Benedict’s reagent is also used within the medical field to test the effectiveness of digestive
enzymes on starch, notably amylase. Amylase breaks down complex starches, which typically
do not have an available aldehyde group, and thus are not reducing sugars, into
monosaccharaides, which is detected by Benedict’s reagent. Thus, the effectiveness of a
sample of human saliva can be measured through the amount of time necessary before
Benedict’s reagent detects the presence of monosaccharaides.
Although Benedict’s reagent cannot technically detect the presence of sucrose because of its
non-reducing nature, in certain circumstances, a sample containing sucrose can be placed in
an acidic bath, thus cleaving the glycoside linkage, splitting the sucrose molecule into its
glucose and fructose components, which can then be detected using Benedict’s reagent.

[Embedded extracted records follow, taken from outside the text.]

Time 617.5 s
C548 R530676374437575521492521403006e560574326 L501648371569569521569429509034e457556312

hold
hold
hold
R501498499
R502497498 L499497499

Therefore, due to the nature of the reducing sugars: glucose, fructose, galactose, maltose and
lactose, their presence can be detected using Benedict’s reagent. Benedict’s reagent forms an
orange precipitate in the presence of a reducing sugar as its copper(II) ion is reduced to
copper(I) and bonds with an oxygen atom to form the insoluble copper(I) oxide. Thus,
Benedict’s solution is an essential indicator in many laboratory tests and experiments.